When Taoyuan's magistrate was murdered, Lu stepped in to take charge in what might have been a fitting climax to her amazing career. At least, until a hundred days ago, when Annette Lu Hsiu-Lien, 56, became vice president of the same government that tried - and repeatedly failed - to silence her.

LuSmile.jpg (17595 bytes)The irony amuses Lu immensely; likewise the impact this lifelong troublemaker is having across the Taiwan Straits. Beijing urged voters to spurn her Democratic Progressive Party (DPP) running mate, President Chen Shui-bian, but all along, Lu has attracted the real ire of the mainland. "Scum of a nation," and "betrayer of her ancestors" are just some of the insults flung at Lu, who merely laughs at the name calling. "They only make me famous," she jokes on the plane.
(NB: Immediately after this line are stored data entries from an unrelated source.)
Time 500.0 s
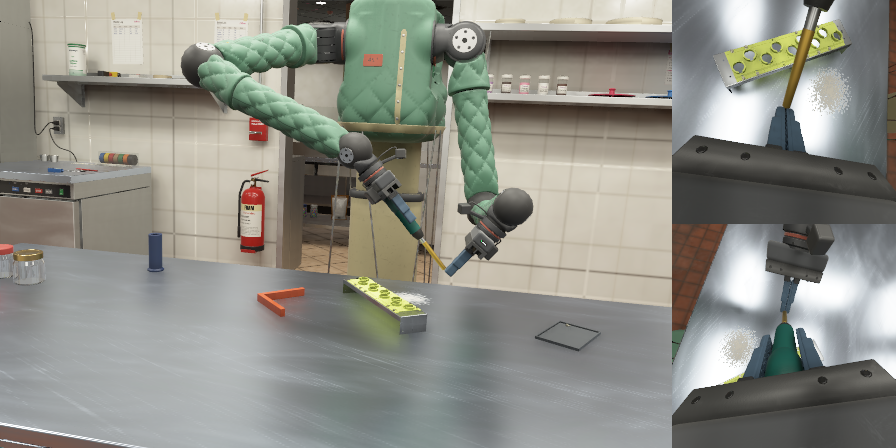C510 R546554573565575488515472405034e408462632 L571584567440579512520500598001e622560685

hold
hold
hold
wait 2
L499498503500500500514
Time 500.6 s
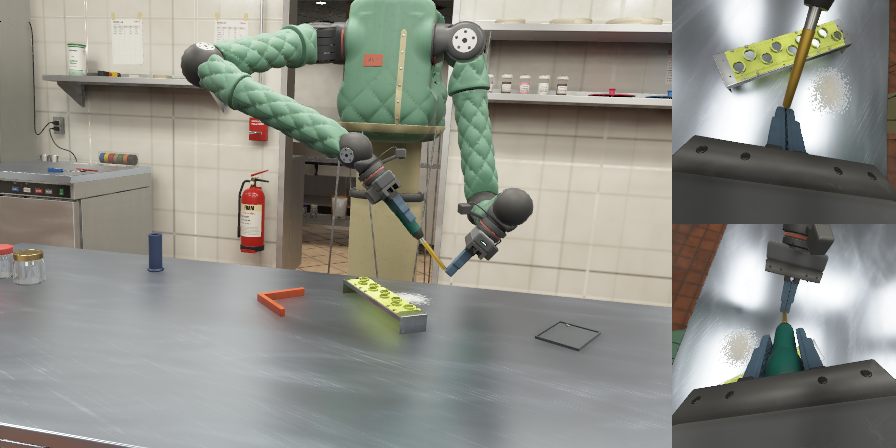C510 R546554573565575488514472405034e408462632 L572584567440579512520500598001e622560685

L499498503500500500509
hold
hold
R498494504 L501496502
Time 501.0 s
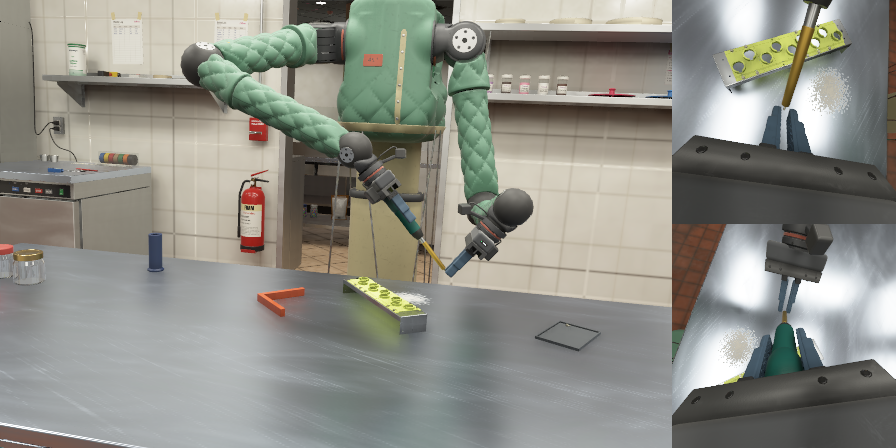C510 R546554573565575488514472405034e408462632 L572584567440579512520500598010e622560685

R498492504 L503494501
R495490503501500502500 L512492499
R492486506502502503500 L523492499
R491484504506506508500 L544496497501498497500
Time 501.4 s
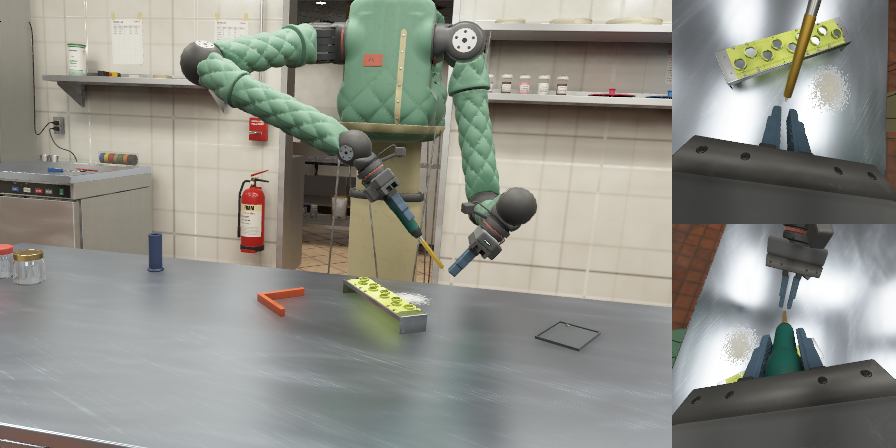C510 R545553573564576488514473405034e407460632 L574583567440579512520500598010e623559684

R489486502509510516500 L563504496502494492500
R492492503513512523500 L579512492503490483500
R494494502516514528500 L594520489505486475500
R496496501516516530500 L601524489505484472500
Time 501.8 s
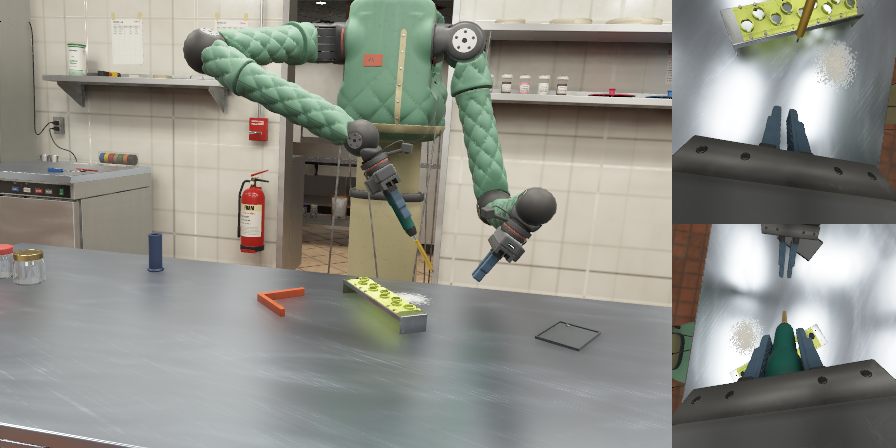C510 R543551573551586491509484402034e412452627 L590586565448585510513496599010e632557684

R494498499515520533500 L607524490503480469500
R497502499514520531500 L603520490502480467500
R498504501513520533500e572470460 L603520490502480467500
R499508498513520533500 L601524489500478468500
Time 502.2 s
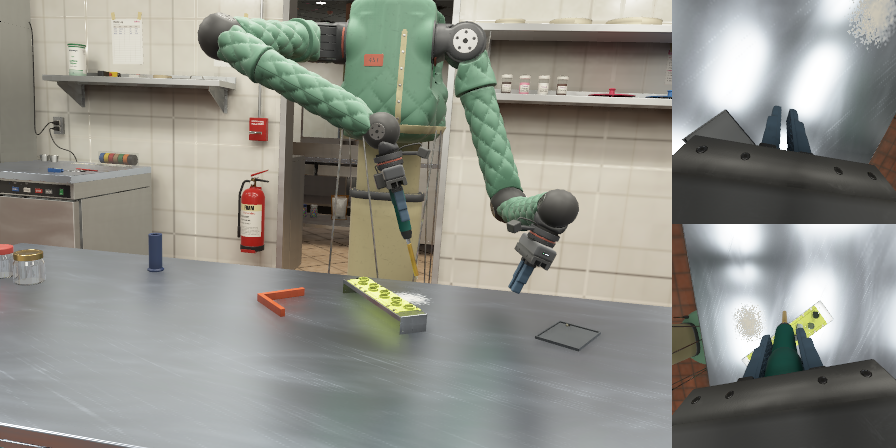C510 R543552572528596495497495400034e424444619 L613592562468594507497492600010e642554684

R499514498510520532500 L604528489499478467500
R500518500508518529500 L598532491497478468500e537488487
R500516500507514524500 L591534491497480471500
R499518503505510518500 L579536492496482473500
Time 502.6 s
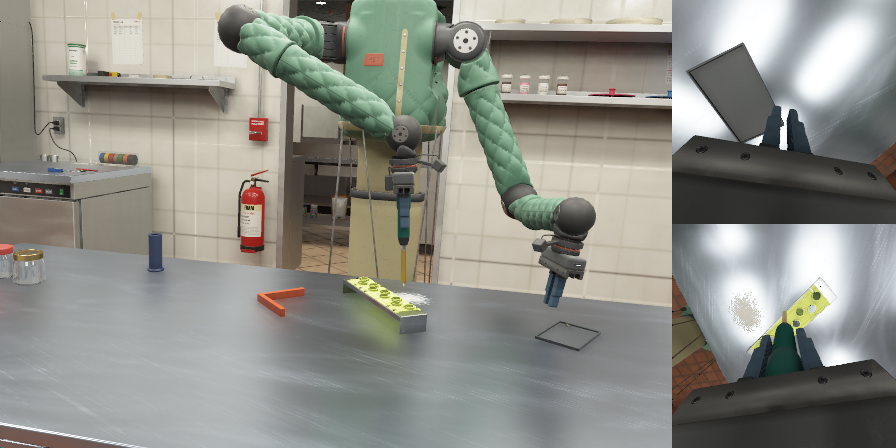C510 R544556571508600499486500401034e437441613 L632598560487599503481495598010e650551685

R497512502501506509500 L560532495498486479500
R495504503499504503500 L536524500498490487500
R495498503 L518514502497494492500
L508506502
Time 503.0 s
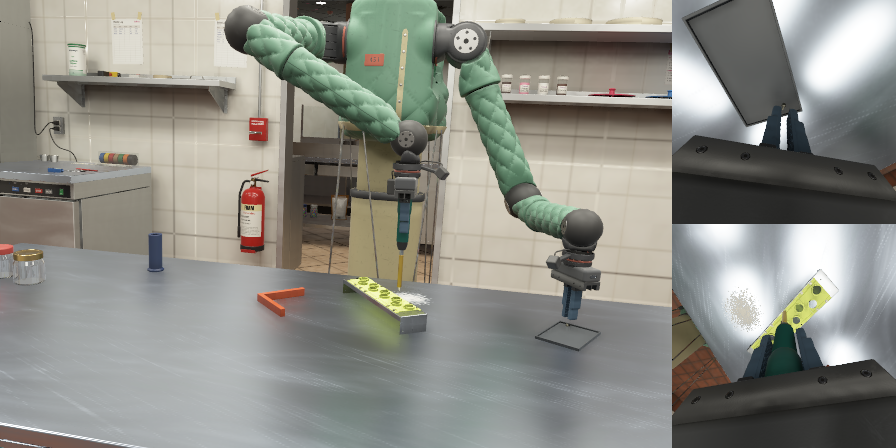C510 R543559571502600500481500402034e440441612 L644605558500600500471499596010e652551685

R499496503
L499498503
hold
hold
Lu has a wicked twinkle in her eyes as recalls her lifelong battles, with Beijing, with Taiwan's former ruling party, the Kuomintang (KMT), and with diminished expectations for women. Not that Lu is downtrodden. Quite the contrary; the same mischievous look enlivens her face often during the July week in which I tag along on rounds made by this spunky vice president.

It's a busy time, for Lu, the new government and for Taiwan. Boxes litter Lu's office; she works both from Taoyuan and temporary quarters at Tapei presidential palace. Her new office is under renovation, but that only partially explains the turmoil. Changing governments is arduous anywhere; in Taiwan it's a revolutionary task.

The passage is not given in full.